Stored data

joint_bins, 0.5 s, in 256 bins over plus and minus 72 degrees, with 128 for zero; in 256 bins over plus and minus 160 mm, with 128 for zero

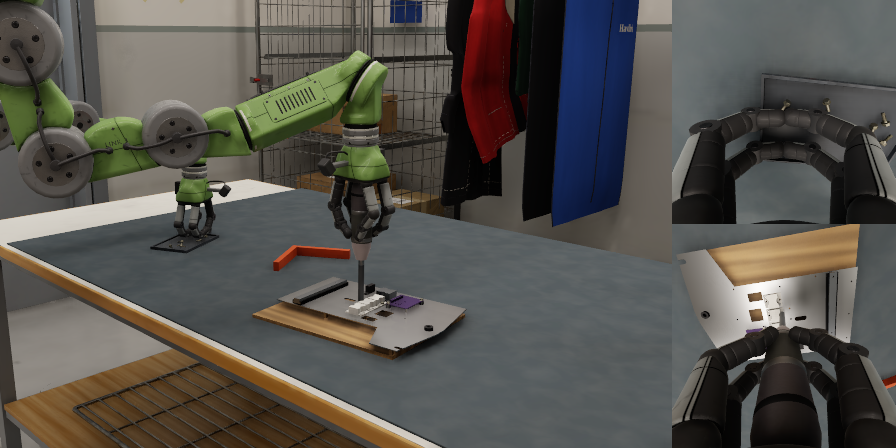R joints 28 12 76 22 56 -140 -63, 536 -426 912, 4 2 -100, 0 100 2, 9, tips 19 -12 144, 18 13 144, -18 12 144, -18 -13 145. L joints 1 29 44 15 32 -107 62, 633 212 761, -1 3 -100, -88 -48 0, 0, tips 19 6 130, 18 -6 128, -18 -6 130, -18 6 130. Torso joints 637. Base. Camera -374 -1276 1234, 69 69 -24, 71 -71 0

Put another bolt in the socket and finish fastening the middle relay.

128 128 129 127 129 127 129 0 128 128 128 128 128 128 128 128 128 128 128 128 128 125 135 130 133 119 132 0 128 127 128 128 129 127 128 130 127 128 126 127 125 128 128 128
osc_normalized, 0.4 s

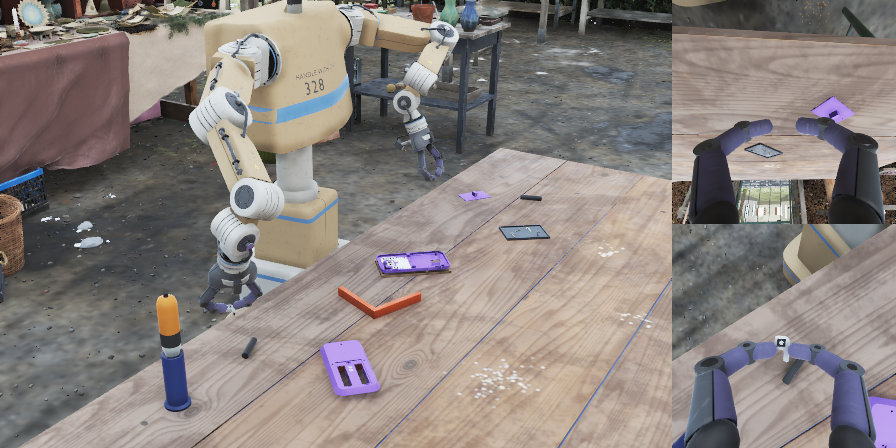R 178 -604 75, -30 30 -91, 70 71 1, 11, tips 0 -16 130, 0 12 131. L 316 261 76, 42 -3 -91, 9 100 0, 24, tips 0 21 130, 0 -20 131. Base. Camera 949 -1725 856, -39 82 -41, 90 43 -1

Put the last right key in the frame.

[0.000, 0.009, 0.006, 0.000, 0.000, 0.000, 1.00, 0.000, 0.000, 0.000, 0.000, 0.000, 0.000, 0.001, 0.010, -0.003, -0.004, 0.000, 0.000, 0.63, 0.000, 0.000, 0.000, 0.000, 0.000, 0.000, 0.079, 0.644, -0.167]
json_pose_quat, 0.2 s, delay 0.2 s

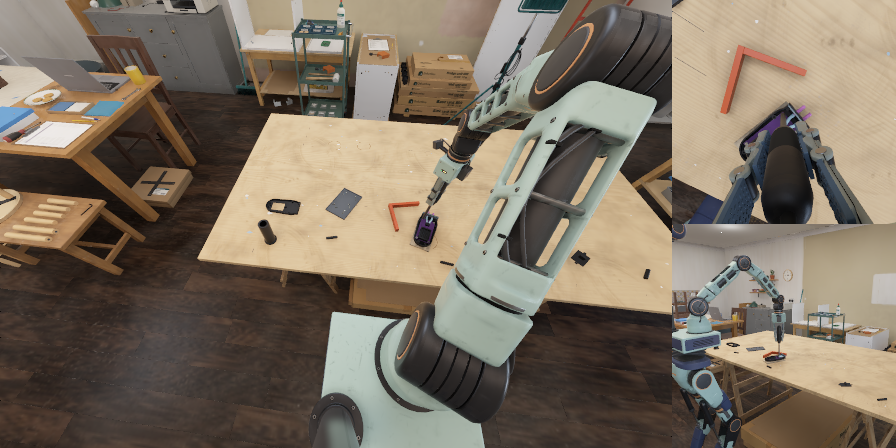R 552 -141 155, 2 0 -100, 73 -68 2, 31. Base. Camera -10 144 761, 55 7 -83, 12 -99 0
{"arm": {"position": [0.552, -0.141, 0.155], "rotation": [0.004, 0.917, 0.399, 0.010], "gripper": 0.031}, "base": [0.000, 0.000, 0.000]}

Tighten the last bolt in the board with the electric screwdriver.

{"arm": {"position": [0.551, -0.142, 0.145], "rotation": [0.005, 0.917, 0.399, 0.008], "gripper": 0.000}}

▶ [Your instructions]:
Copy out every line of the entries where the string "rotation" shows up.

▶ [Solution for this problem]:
{"arm": {"position": [0.552, -0.141, 0.155], "rotation": [0.004, 0.917, 0.399, 0.010], "gripper": 0.031}, "base": [0.000, 0.000, 0.000]}
{"arm": {"position": [0.551, -0.142, 0.145], "rotation": [0.005, 0.917, 0.399, 0.008], "gripper": 0.000}}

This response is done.